Monday, July 13, 2009

Infinite Jestation: A Blogthrough (Pages 193-211)

The Architecture of Enfield Marine Public Health Hospital (p. 193-198) is thankfully far less complex than that of M.I.T. No, this layout is basically a series of numbered units (which D.F.W. notes is also Boston slang for the phallus) that start out nearest the old hospital itself and end closest to a deep ravine (and of course, Enfield Tennis Academy). The use of a familiar character--Don Gately--adds to this section, as does the weird observation that as the numbers increase, the characters seem to get further from life--from stress relief, to methadone clinics, to senility, to catatonics, before eventually ending with death, that is, the remains of #7, buried in rubble from E.T.A.'s expanding courts. What does that say about Gately's residence in the Halfway House (which is actually #6)?

We go Back to the Weight Room (p. 198-200), and this is really just a deft execution of the different sort of training methods available to tennis players.

Let's focus on the Many Exotic New Facts About Addiction (p. 200-211), in which Wallace basically spits out a lot of undigested anecdotes about how phobias can become self-fulfilling (ala that earlier story Orin watched on CBC, "Schizophrenia: Mind Or Body?," on p. 47-48, but also now re: the woman who fights her fear of blindness and paralysis by never opening her eyes or moving) and how, in fact, everything can really be seen as an escape,

ad darn near infinitum, including 12-Step fellowships themselves, such that quiet tales sometimes go around the Boston AA community of certain incredibly advanced and hard-line recovering persons who have pared away potential escape after potential escape until finally, as the stories go, they end up sitting in a bare chair, nude, in an unfinished room, not moving but also not sleeping or meditating or abstracting, too advanced to stomach the thought of the potential emotional escape of doing anything whatsoever... (Footnote #70).
Wallace abstracted about this, to some degree, in his commencement speech, saying that for all they'd learned, students would inevitably lose touch with the world unless they maintained their apathy, so yes--I think it's true that crossword puzzles and reading, and pretty much anything done in ISOLATION can lead to an escape--including Anonymous groups, if turned to that purpose--that even learning itself is just an escape, unless we find a way to be satisfied, at last, with our choices, hobbies, and fears.

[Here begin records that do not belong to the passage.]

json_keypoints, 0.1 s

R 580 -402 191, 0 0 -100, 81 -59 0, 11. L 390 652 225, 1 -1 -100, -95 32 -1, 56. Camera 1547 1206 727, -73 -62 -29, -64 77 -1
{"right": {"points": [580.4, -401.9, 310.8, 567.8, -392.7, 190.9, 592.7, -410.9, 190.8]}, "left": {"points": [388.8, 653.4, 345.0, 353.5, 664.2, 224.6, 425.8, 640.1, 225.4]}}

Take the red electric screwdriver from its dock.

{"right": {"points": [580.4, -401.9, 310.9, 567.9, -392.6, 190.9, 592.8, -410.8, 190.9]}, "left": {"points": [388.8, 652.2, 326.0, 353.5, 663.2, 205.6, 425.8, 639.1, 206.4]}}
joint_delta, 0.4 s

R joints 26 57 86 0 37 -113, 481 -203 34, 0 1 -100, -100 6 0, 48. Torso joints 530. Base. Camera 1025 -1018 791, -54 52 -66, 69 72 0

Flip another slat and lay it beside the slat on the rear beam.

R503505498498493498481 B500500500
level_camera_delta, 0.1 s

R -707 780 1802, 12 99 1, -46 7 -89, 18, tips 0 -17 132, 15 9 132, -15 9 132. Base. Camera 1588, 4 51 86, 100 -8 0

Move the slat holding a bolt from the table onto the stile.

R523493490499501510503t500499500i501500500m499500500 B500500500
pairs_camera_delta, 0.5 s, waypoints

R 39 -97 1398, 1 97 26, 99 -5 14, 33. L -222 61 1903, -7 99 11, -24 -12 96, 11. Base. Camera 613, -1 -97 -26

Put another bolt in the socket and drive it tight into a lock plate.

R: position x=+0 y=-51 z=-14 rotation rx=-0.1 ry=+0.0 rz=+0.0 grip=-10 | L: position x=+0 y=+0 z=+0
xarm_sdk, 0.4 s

But if this is escapism, sign me up, because I'm totally swept up in the way Don Gately is revealed to be (now) an employee of the Ennet House, and that good old Tiny Ewell (from p. 85-87) is back again (he was that unidentified lawyerly voice from earlier, too). Everything revolves around, comes back into more focus, then recedes again. Hm. Isn't this exactly how James O. Incandenza's wobbly, self-invented filmographic technique works?

I said at the outset of this readthrough that I'd give Wallace the benefit of the doubt about all the content (excluding typos), and here's another reason to trust him: prison tatts. By which I mean, this is a novel that took tons of time to write, an infinite number of ink-stained punctures on the page, each contributing as much to building the cage as it does to making the bars themselves visible. If the book mirrors life--although doesn't necessarily reflect it as much as it distorts it, at times--then what you have is a novel that treats the consequences of addiction with the same "profound irrevocability" that plagues Gately.

Other thoughts:
  • Did David Foster Wallace also predict an inflation in our near-future? I refer, of course, to the mention of the Mass. Gigabucks lottery on p. 206.